As we come off a midterm election cycle and the new Congress gets underway, veterans’ issues see a sharp rise and fall in conversation.

It’s easy for politicians to be “champions” for veterans and speak to what voters want to hear. But now that they are back in Washington, it’s time to walk the walk by prioritizing issues important to veterans, the military community, and all Americans.

As Concerned Veterans for America has been doing for the last decade, we will continue to call for lawmakers to reform the Department of Veterans Affairs. Specifically, we are calling for true choice for veterans concerning their health care.

For too long, veterans who receive their health care from the VA have been stuck in a system that manipulates wait times and prioritizes bureaucracy over its veteran patients.

VA Secretary Denis McDonough confirmed this last year, testifying that, “Care overall, as you have seen in the budget, is growing. Care in the community as a portion of that is growing.” He continued with a shocking statement to those of us in veterans’ advocacy: “My hunch is that we should change access standards.”

To admit veterans are using the Community Care Program, which allows them to use their benefits to seek care from the provider of their choice, and then turn around and say the standards for accessing that care need to be changed so fewer can use the program is a blatant disregard of the signals veterans are sending: they like community care and want to use it.

We’ll put the full weight of our grassroots army behind legislation that empowers veterans with the choice to use their VA benefits wherever makes the most sense for them, whether that is at a VA facility or a community provider.

But veterans’ issues don’t just cover the care they receive once they’ve taken off the uniform. Veterans have a unique relationship with American foreign policy as the tip of the spear, those who have put their blood, sweat, tears, and lives on the line in service to this country.

We owe America’s veterans and military community a better foreign policy to honor their service, protect troops from unnecessary harm, and avoid disincentivizing enlistment.

For too long, lawmakers have been willing to keep over-broad, outdated Authorizations for Use of Military Force (AUMFs) on the books, allowing the president and military leaders to send troops all around the world on open-ended missions with little connection to our core security interests—all without new votes by Congress.

This is not the role Congress is supposed to play in military engagement. Rather, our lawmakers should be debating and voting on matters of war, keeping our troops out of unnecessary harm, and better managing defense spending so our military is strong and ready for whatever comes our way.

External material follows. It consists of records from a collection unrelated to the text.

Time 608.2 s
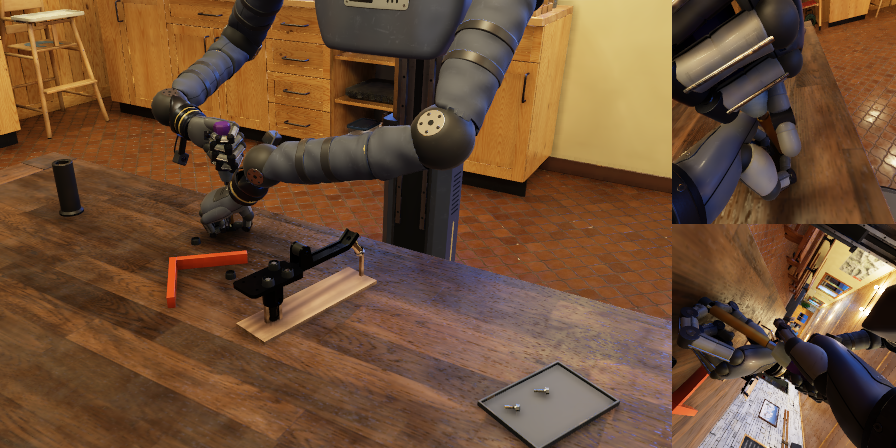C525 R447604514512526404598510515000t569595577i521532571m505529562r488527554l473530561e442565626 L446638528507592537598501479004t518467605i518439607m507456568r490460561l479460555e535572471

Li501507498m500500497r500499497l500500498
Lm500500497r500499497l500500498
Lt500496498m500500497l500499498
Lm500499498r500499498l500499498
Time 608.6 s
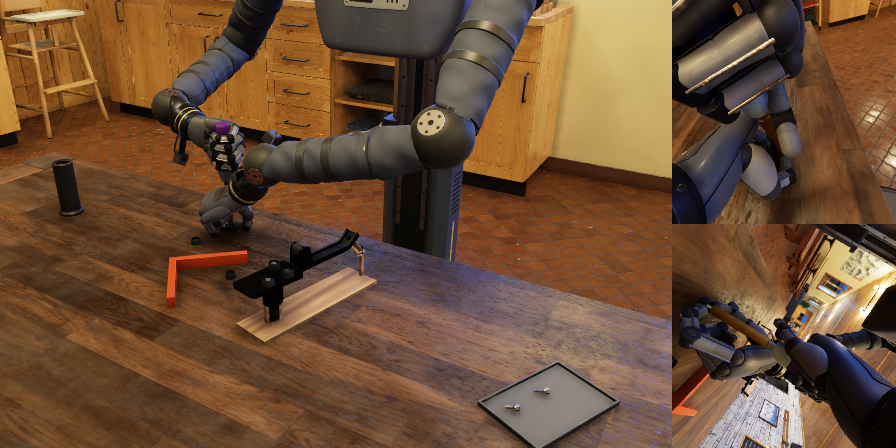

This year, we’ll also focus our attention on bringing all remaining troops home from Iraq and Syria, repealing the 2001 and 2002 AUMFs, setting a better course for military engagement moving forward, and gaining better control of the defense budget.

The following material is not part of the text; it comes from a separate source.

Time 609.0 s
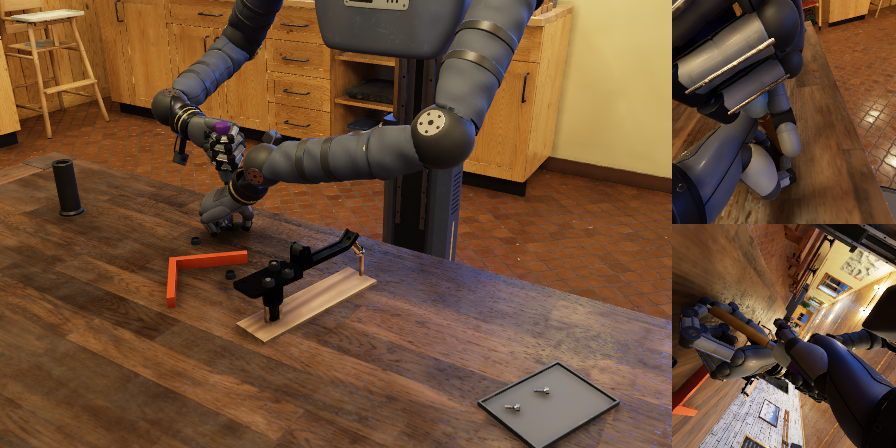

Further, before we spend and insert ourselves into Russia’s war with Ukraine, we’ll call for lawmakers to provide more oversight of the taxpayer dollars going to Ukraine, to avoid excessive involvement in wars that don’t affect our vital interests, and to ensure our alliance relationships with other nations help advance U.S. interests.

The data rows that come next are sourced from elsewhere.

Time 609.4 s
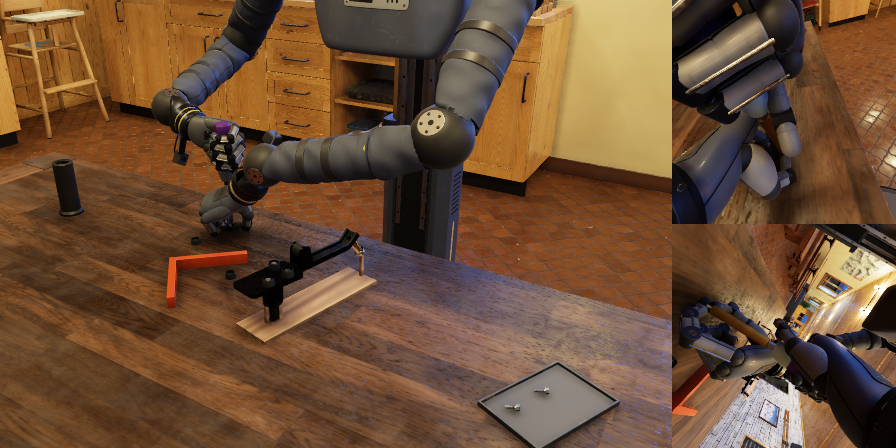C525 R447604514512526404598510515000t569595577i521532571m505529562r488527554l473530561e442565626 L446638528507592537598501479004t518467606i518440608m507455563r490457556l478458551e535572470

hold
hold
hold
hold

I have a vested interest in all these issues as someone who answered the call to serve in the U.S. Air Force. But I’m also the proud father of a veteran who served multiple combat tours. Putting my own skin in the game was one thing, but watching my son join, deploy, and risk his life has driven me to want change even more.

I am just one of millions of veterans and military parents who hope and pray that our forever wars will finally end, our troops will be kept out of unnecessary conflict, and our men and women are properly cared for when they come home.

These are the goals we will be striving for in 2023, and we expect lawmakers to take them on with the same passion.

Russ Duerstine is executive director of Concerned Veterans for America, an Air Force veteran, and a military parent.